Tudo estava se encaixando da melhor maneira, acreditamos que dessa vez poderíamos ouvir e sentir o som do vinil pelos poros e cada camada do corpo. Nossa ilusão não durou muito. O amplificador começou a dar dor de cabeça. Relatamos o problema para a pessoa que nos vendeu, ela pediu para consertar e acabou piorando ainda mais. Quando ele esquentava parava de funcionar. Muitas vezes nem saia o som. Era uma dor de cabeça desnecessária. Não dava para continuar daquele jeito!
Recorremos novamente ao querido Alexandre, da Toca do vinil, que nos vendeu um amplificador completo e excelente. Substituímos o par enorme de caixas JBL por um menor, que era do meu som, e tem uma qualidade fantástica. Hoje temos equipamento suficiente para extrair o melhor do som de um vinil. E olha que nem exploramos tanto, por conta do espaço e da dimensão do barulho. Quando começamos nem passava pela nossa cabeça chegar nesse nível. Com o passar do tempo a exigência cresceu e começamos a querer sempre o melhor, quando possível, claro.
Dia desses eu estava olhando o Instagram, e me deparei com um perfil específico de vendas de discos de vinil sugestivamente chamado Vinil Vendas. Já tinha visto antes, mas como não queria entrar em tentação deixei passar. Nesse dia vi alguns discos do meu interesse com preços convidativos. Mostrei para Milena, ela achou interessante também, e não falou mais nada. Fiquei com aqueles discos martelando na cabeça. No dia seguinte, o perfil repostou os discos em promoção. Não hesitei, entrei em contato e pedi para separar alguns para mim. Isso foi numa sexta, combinei de passar na segunda-feira para pegar os vinis.
Quando a pessoa me passou a localização, tive a sensação de que já conhecia o lugar. Aquilo ficou me intrigando, mas deixei quieto. No dia combinado saí para buscar. Quanto mais me aproximava, mais pressentia que já estivera ali. Bingo! Era exatamente a casa do Jorge, de quem falei lá no início. Uma jovem chamada Esther trouxe os vinis. Falei para ela que já estivera ali, que comprei alguns discos de um senhor. Ela me disse que era seu pai e que agora ela era a responsável pelo acervo. Me falou que ele havia falecido no fim de 2019. Conversamos um pouco, falei sobre os discos que comprei e também sobre os detalhes e cuidados que seu pai tinha ao embalar os vinis enquanto observava cuidadosamente a embalagem dos discos que havia comprado.
Atualmente temos um acervo considerável de vinis e queremos aumentar. Ouvimos tudo que compramos, não queremos colecionar apenas para empilhar prateleira. Faz algum tempo que paramos de comprar da forma como comprávamos, por conta do valor alto cobrado no mercado e, porque temos alguns compromissos prioritários também.

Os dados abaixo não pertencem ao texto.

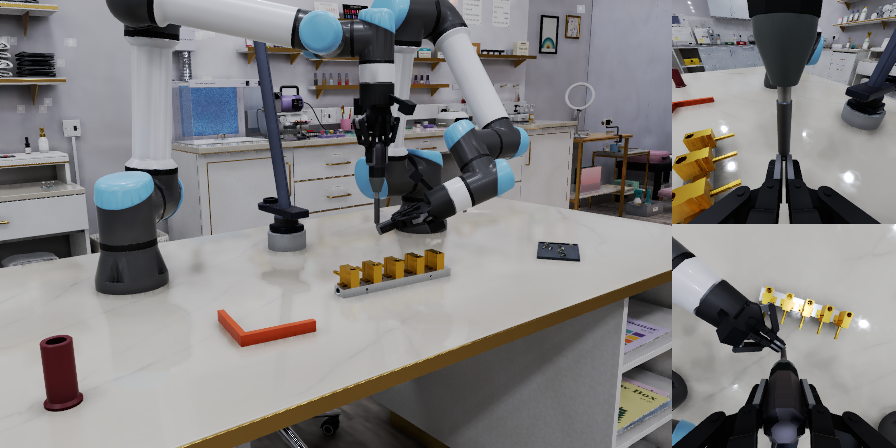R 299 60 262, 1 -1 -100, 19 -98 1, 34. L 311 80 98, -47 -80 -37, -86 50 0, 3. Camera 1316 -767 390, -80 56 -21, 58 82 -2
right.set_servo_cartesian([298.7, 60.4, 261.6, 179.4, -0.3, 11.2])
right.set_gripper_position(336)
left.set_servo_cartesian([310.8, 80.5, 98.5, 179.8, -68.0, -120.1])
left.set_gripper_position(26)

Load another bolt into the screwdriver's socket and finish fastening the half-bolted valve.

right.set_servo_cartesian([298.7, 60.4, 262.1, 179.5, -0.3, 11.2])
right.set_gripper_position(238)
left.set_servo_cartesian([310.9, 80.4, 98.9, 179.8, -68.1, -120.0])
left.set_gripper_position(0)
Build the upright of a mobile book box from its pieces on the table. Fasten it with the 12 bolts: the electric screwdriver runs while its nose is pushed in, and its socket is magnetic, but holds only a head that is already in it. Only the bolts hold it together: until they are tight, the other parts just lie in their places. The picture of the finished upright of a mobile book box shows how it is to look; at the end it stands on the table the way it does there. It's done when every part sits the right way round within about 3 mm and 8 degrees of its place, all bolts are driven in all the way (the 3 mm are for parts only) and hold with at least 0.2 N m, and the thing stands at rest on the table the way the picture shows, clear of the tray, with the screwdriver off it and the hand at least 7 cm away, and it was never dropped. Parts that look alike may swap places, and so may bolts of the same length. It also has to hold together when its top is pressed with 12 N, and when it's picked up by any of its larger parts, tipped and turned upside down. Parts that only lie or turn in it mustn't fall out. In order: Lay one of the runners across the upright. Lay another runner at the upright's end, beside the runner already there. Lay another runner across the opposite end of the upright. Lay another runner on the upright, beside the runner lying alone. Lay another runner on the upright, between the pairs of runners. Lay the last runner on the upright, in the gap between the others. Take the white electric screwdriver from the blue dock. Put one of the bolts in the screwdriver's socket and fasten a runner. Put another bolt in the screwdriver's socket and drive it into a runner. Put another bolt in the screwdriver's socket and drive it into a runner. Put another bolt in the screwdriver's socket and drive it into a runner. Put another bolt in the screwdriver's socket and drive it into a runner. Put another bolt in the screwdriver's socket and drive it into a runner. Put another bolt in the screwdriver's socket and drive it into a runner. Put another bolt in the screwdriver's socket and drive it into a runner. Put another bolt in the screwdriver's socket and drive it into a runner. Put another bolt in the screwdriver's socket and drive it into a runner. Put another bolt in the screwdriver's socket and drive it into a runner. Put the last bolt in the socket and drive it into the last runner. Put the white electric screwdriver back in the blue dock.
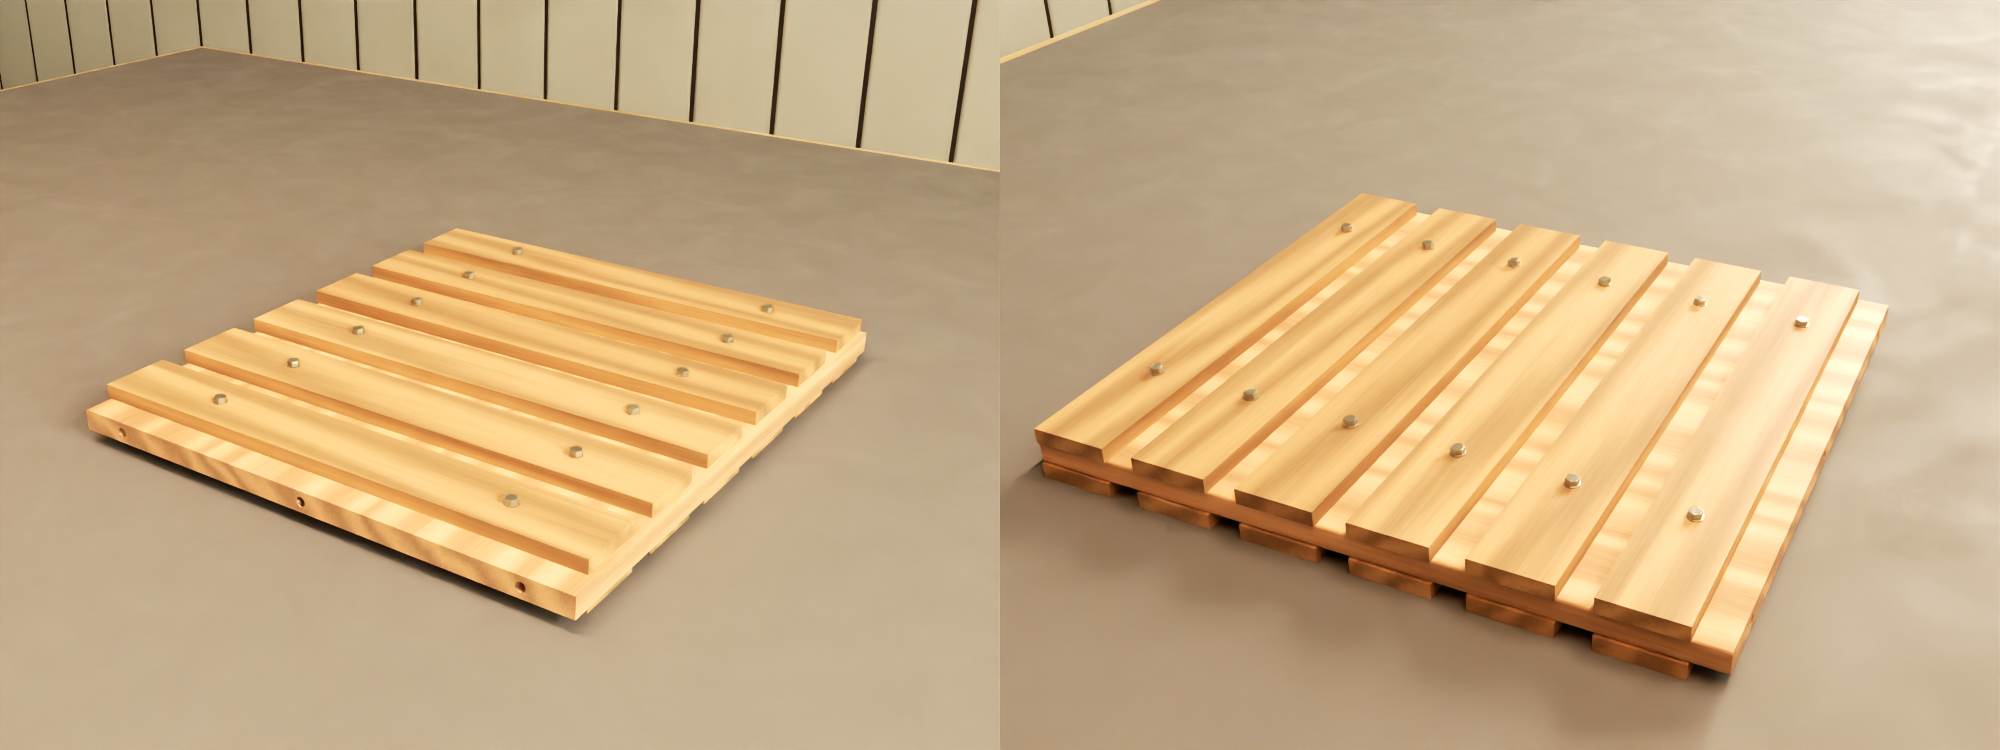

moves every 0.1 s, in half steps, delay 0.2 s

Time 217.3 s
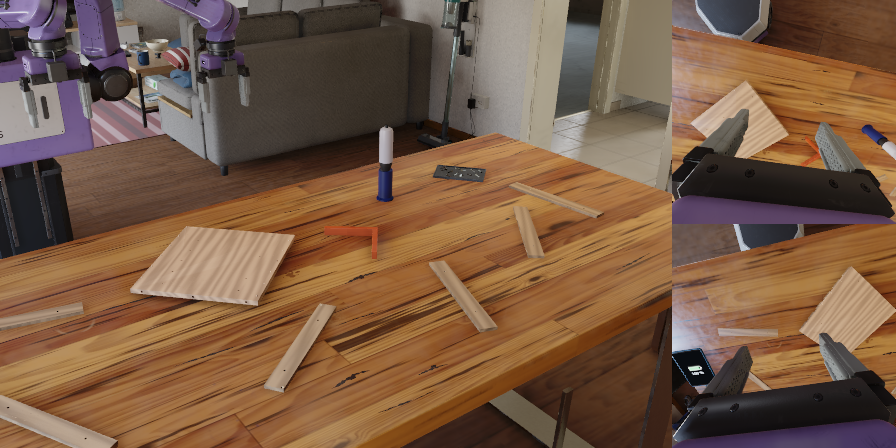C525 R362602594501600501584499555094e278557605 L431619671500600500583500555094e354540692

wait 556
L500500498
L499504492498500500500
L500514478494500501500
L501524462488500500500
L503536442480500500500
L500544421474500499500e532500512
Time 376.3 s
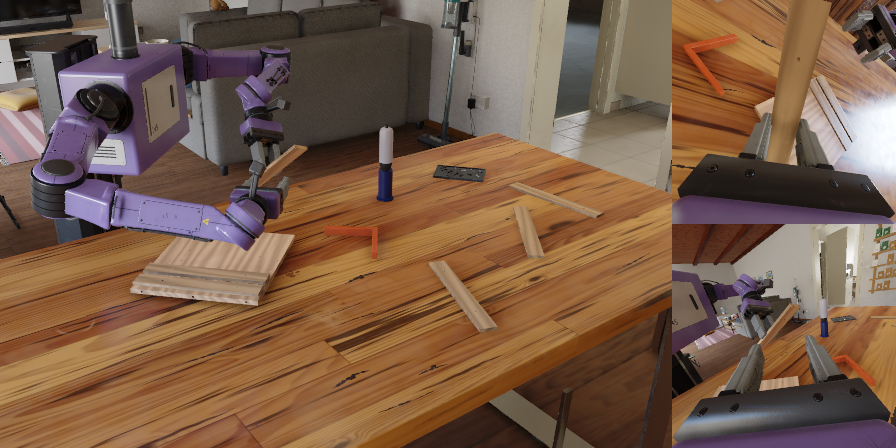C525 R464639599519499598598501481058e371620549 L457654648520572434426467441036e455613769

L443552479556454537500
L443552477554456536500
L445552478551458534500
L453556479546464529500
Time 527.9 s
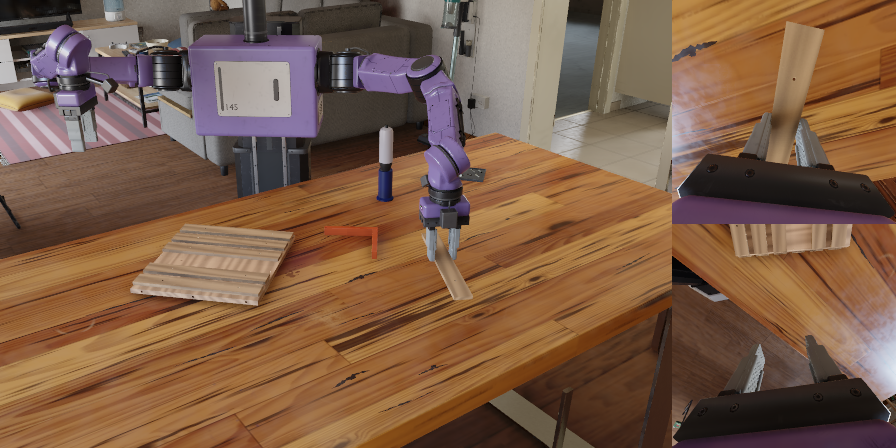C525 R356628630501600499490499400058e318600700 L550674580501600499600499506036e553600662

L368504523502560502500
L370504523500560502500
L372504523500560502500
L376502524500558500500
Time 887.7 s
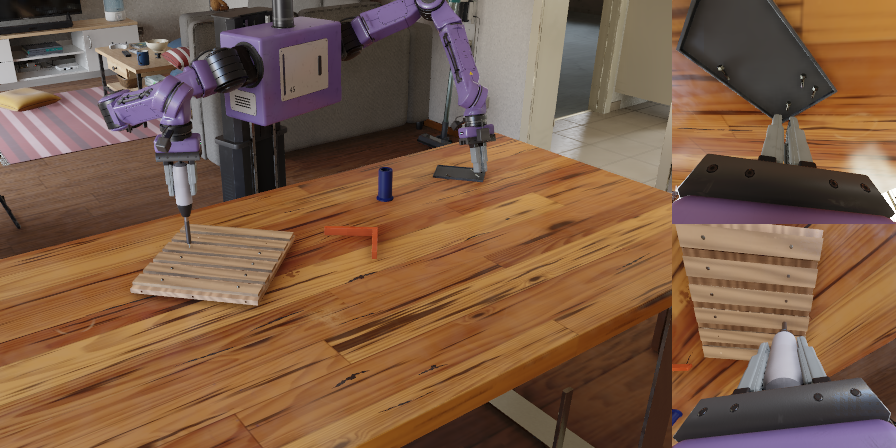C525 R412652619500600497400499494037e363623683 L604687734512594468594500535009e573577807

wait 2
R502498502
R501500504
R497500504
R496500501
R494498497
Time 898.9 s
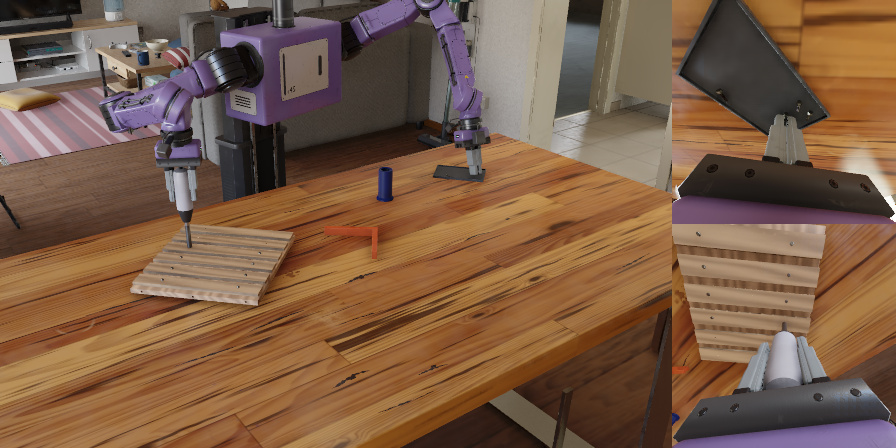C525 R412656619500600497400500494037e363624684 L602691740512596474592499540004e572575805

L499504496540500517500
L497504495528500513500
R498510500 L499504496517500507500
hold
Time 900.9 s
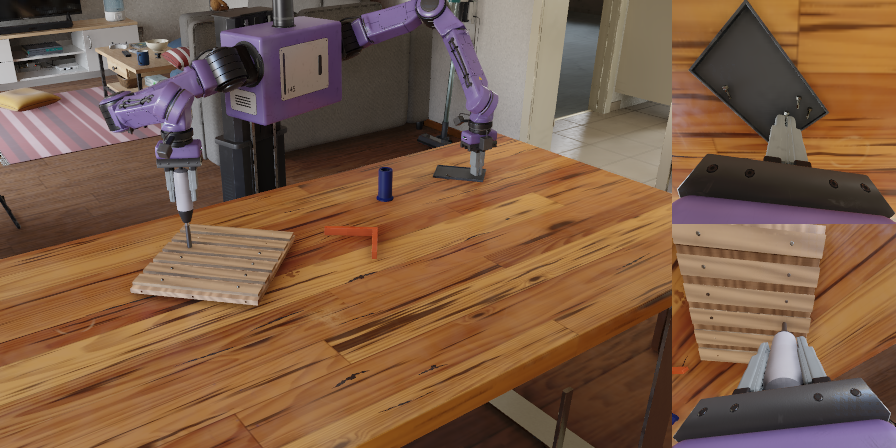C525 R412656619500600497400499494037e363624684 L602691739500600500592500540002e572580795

Costumamos dizer que ouvir disco de vinil é uma experiência única. Não é apenas colocar para tocar e deixar rolar mas também permitir que o som penetre no ambiente a na alma. Nem se trata da questão de que o som do vinil é bem melhor. Não gosto de entrar nesse embate a respeito da superioridade do som do vinil em relação as outras mídias. É questão de amor pela música, da paixão ao ouvir as músicas de determinado artista, pelo prazer de explorar a capa do disco e por tudo o que aquilo representa.